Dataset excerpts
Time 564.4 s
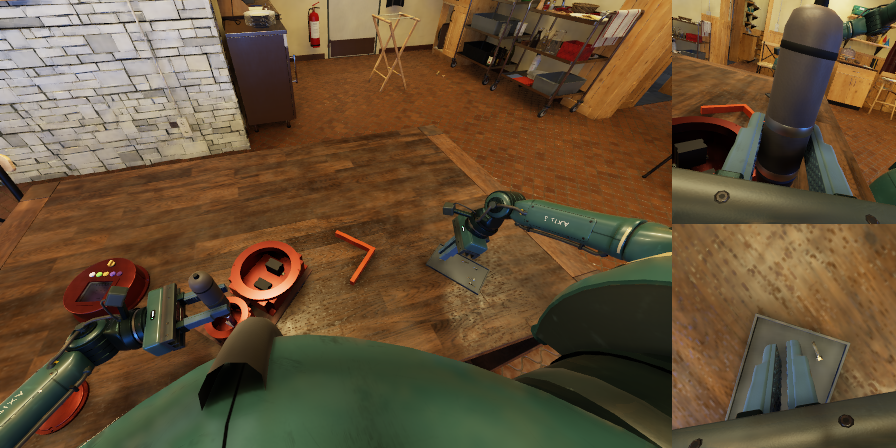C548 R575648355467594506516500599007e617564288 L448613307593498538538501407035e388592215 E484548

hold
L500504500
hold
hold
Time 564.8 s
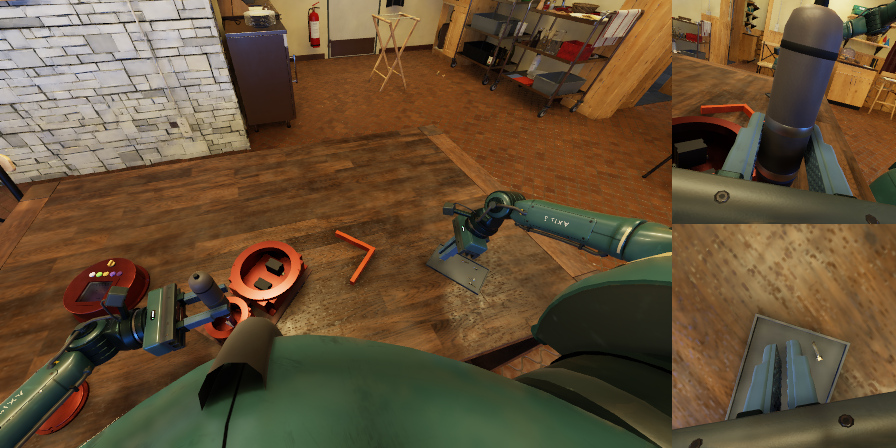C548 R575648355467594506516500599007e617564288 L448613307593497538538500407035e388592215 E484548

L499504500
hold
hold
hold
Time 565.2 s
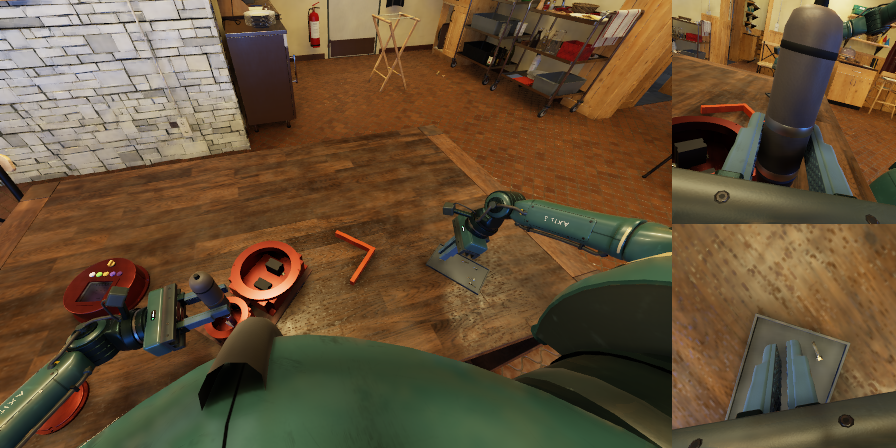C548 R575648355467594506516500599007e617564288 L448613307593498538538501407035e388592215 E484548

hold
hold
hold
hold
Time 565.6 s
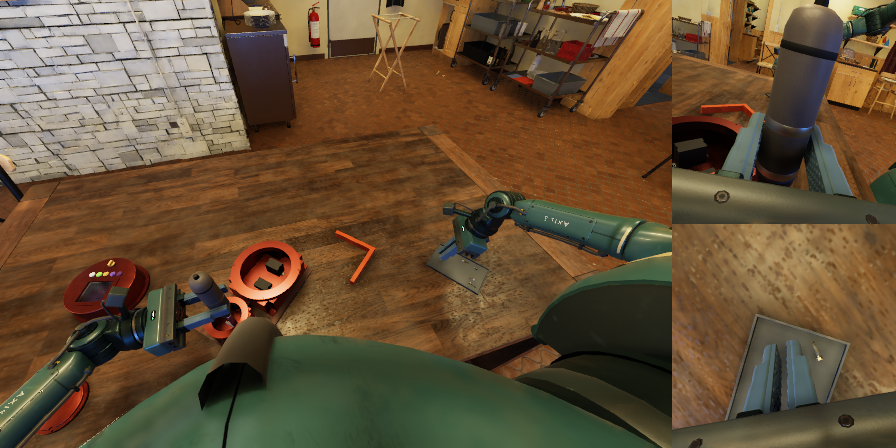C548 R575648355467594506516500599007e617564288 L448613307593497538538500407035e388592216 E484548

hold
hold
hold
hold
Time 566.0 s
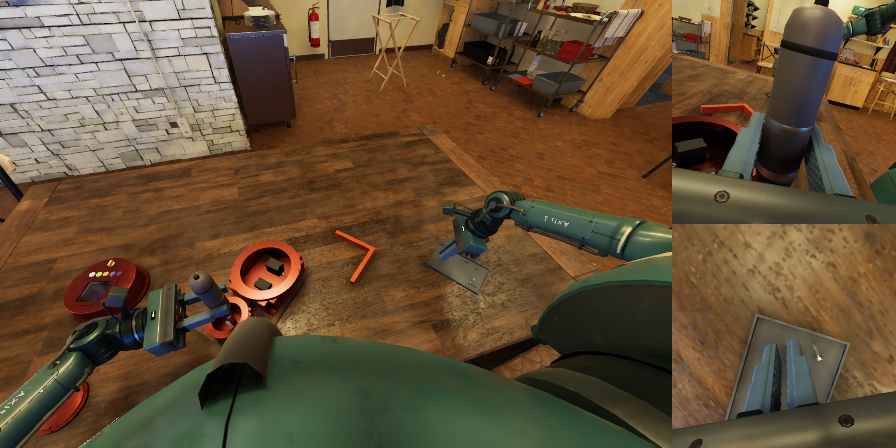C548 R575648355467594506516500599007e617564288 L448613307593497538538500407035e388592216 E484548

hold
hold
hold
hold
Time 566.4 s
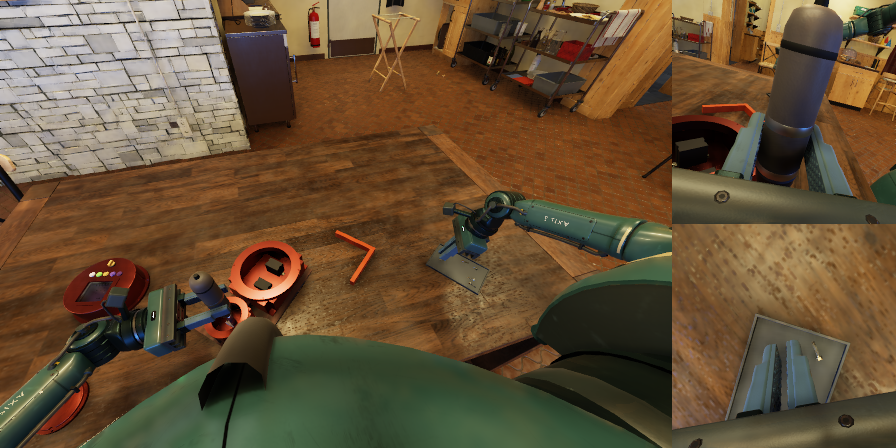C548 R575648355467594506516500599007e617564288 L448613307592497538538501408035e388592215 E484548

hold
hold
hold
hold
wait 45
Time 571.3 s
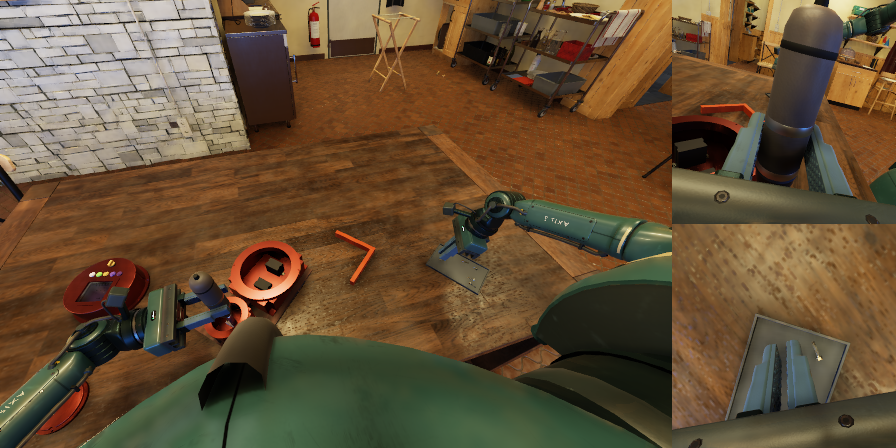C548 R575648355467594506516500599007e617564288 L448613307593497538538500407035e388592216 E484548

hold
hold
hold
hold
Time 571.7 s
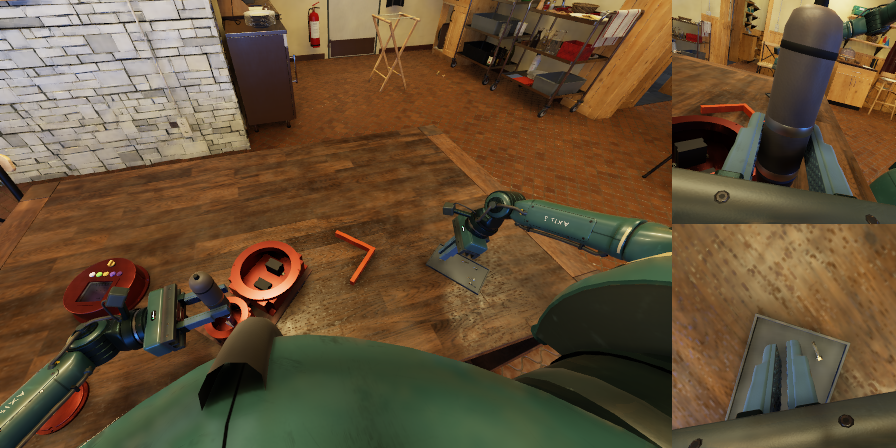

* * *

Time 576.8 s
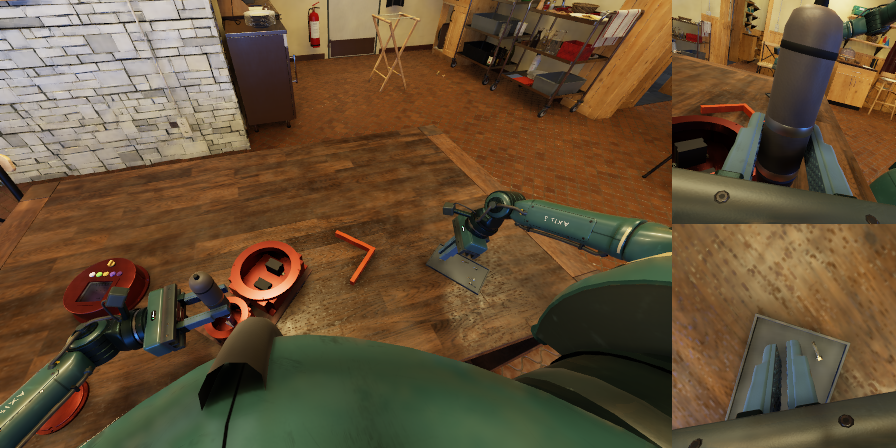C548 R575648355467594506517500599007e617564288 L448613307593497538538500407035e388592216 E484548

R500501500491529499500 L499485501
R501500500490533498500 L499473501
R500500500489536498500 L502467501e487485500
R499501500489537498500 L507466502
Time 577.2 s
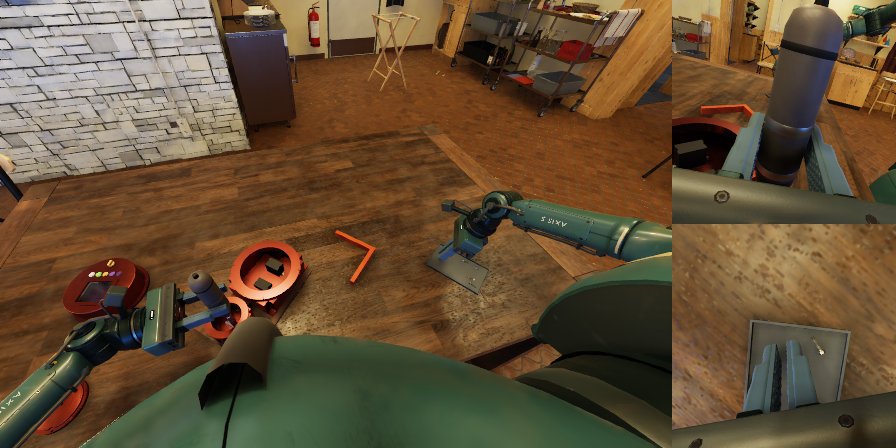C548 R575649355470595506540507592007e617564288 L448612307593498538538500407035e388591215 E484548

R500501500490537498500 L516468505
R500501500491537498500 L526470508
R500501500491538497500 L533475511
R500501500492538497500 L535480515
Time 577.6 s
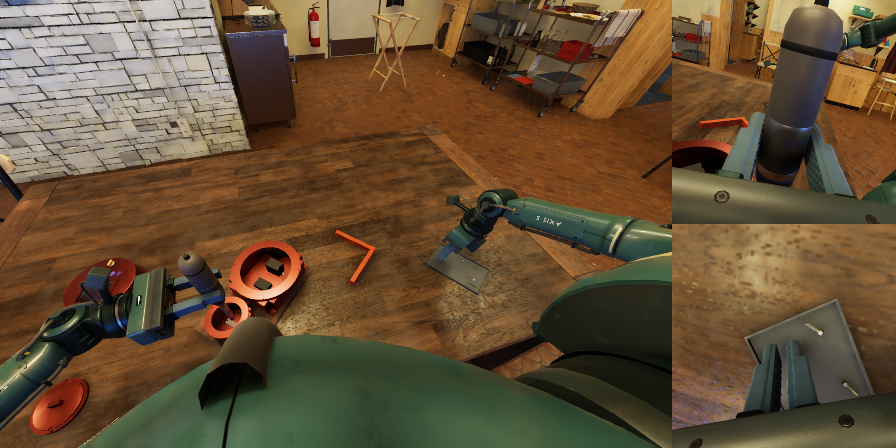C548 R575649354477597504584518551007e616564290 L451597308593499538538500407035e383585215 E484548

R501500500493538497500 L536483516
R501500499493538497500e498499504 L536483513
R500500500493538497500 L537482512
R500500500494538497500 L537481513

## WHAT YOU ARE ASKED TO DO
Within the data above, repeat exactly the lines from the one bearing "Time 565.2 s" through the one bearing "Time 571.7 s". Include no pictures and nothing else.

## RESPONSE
Time 565.2 s
C548 R575648355467594506516500599007e617564288 L448613307593498538538501407035e388592215 E484548

hold
hold
hold
hold
Time 565.6 s
C548 R575648355467594506516500599007e617564288 L448613307593497538538500407035e388592216 E484548

hold
hold
hold
hold
Time 566.0 s
C548 R575648355467594506516500599007e617564288 L448613307593497538538500407035e388592216 E484548

hold
hold
hold
hold
Time 566.4 s
C548 R575648355467594506516500599007e617564288 L448613307592497538538501408035e388592215 E484548

hold
hold
hold
hold
wait 45
Time 571.3 s
C548 R575648355467594506516500599007e617564288 L448613307593497538538500407035e388592216 E484548

hold
hold
hold
hold
Time 571.7 s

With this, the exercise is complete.